Reentry was initially described when researchers took myocardial tissue and increased the K + concentration in a part of the tissue. They found that when stimulated, a rhythm was sustained without further stimulation at certain K+ concentrations. Reentry requires a temporary or permanent unidirectional block in one limb of a circuit and slower-than-normal conduction around the entire circuit. These conditions are secondary to disease, drugs, accessory pathways, or when tissue is stimulated during the partial refractory period (before full repolarization), as with premature depolarizations.

As indicated in Fig.;...24-.3, the inciting impulse traveling in the normal downward direction encounters the two limbs, finds limb a blocked, and travels down limb b. Upon reaching the bottom portion of the circuit where the two limbs rejoin, the impulse can then travel retrograde up limb a and reach the upper connection of the circuit. Normally, conduction is so rapid that the impulse would encounter limb b still refractory to stimulation, and no further propagation would occur. However, if conduction around the circuit were slow enough, limb b would be able to conduct the impulse again in the antegrade direction. With the right size circuit and conduction velocity, an electric impulse can be maintained traveling around the circuit in a cyclic manner. Each time the impulse passes the upper and lower limb connections, a depolarization occurs.
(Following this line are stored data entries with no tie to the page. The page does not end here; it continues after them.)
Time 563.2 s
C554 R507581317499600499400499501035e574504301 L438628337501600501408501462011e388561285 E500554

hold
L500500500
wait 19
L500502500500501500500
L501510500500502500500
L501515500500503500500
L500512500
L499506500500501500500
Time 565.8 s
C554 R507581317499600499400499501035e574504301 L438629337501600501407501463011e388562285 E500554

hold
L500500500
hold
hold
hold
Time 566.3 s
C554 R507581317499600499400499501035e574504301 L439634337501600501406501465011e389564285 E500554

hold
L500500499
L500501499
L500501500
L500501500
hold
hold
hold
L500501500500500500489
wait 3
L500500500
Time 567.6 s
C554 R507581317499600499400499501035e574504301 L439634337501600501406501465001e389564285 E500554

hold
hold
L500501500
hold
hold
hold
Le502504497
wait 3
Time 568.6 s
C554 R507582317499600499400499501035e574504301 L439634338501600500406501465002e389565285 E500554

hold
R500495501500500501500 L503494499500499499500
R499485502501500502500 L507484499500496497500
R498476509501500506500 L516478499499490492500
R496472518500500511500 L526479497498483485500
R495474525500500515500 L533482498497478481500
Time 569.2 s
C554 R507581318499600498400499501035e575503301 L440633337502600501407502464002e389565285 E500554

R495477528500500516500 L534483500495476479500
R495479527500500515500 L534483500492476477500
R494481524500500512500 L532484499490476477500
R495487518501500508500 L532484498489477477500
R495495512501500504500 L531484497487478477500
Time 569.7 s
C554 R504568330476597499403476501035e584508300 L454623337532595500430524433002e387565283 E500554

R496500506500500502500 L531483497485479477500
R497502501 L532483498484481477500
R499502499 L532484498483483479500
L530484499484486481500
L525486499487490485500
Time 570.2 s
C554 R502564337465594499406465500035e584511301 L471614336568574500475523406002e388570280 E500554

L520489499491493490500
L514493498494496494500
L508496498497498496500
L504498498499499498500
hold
FIG. 24-3. Reentry circuit.

Reentry can occur around anatomically defined circuits, resulting in a regular rapid rhythm such as paroxysmal supraventricular tachycardia. Conversely, reentry can also occur in a disorganized and chaotic fashion through a syncytium of myocardial tissue—as seen, for example, in atrial or ventricular fibrillation.
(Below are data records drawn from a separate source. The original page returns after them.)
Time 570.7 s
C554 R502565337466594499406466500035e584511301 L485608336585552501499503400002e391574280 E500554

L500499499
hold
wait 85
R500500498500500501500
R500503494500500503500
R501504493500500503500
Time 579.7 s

Triggered dysrhythmias are due to the oscillations of the transmembrane potential during or after repolarization (afterpotentials). Under ideal conditions of rate, afterpotentials reach threshold and trigger a complete depolarization (afterdepolarization). Once triggered, this process may be self-sustaining. Triggered dysrhythmias associated with early afterpotentials are enhanced by slow heart rates and usually treated by accelerating the ventricular rate with positive chronotropic drugs or electrical pacing. Triggered dysrhythmias associated with delayed afterpotentials are enhanced by fast heart rates. Treatment with agents that have a negative chronotropic action is usually effective.

The urgency with which tachydysrhythmias require treatment is guided by two considerations: (1) evidence of hypoperfusion (shock, altered mental status, anginal chest pain, or pulmonary edema) and (2) the potential to degenerate into a more serious dysrhythmia or cardiac arrest. The two treatment methods most commonly used are intravenous drugs for the clinically stable patient and synchronized cardioversion or defibrillation for the unstable patient. Some tachydysrhythmias are amenable to overdrive electrical pacing but frequently require rates over 200 in order to capture the ventricle.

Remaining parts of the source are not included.